Corn yields will likely be cut in half or worse due to dry conditions, officials say. Prices have skyrocketed the past few weeks. Cash corn at Hudson-based East Central Iowa Cooperative approached $8 per bushel Tuesday.
Hay prices have doubled to tripled since April. Small squares at the Fort Atkinson Hay Auction on July 18 brought nearly $300 per ton, big squares exceeded $250 per ton and round bales topped $200 per ton. Auctions occur every Wednesday.
Matt Deppe, chief executive officer of the Iowa Cattlemen’s Association, said soaring feed prices and availability worry members.
“Producers are concerned about it,” Deppe said.
The USDA recently took steps to help drought-stricken livestock farmers.
The government will allow haying and grazing on Conservation Reserve Program and wetlands acres after the primary nesting season for birds, which is Aug. 1 in Iowa. Farmers need to contact their local Farm Service Agency office to do so. The CRP payment reductions for emergency forage use was reduced from 25 percent to 10 percent.
The USDA also reduced the interest rate for FSA emergency loans from 3.75 percent to 2.25 percent. Farmers may also be able to modify Environmental Quality Incentives Program contracts to allow grazing and livestock watering facilities.
Late last week, Gov. Terry Branstad encouraged farmers to harvest grass in road ditches as a way to help feed animals and combat the drought. Farmers are allowed to mow and bale grass on highway right-of-ways during certain times of the year, but producers need a permit from the Iowa Department of Transportation.
“Harvesting grass along the side of state roads is an efficient and economical mean for farmers to maintain their livestock levels,” Branstad said in a statement.
Ponds and creeks, often a source of water for cattle and cows on pasture, are low or drying statewide. Farmers say low, stagnant water can contain harmful bacteria.
Livestock officials urge farmers to test drought-ravaged corn for nitrates and other harmful pathogens before feeding it to animals.

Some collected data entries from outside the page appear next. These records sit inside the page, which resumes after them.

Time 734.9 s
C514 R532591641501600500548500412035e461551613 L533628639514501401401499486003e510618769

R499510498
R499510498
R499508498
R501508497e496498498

Though the risk of heat-related livestock deaths are a concern, experts say farmers have learned to keep animals cool using the latest technology and techniques.
Producers closely monitor livestock. They routinely check automatic waterers, fans and sprinkler and misting systems in buildings.
Russ Euken, ISU Extension livestock specialist for north central and Northeast Iowa, said providing ample water, shade and reducing feed is the best thing farmers can do for livestock.
When the mercury approaches the century mark, Marquette said she checks on livestock every two hours to make sure they’re doing well, misters are working and they have plenty of water.
Like a kid on a hot day, she said the cows enjoy the sprinklers.
“They love it,” Marquette said. “They cool off, go eat a little and come back.”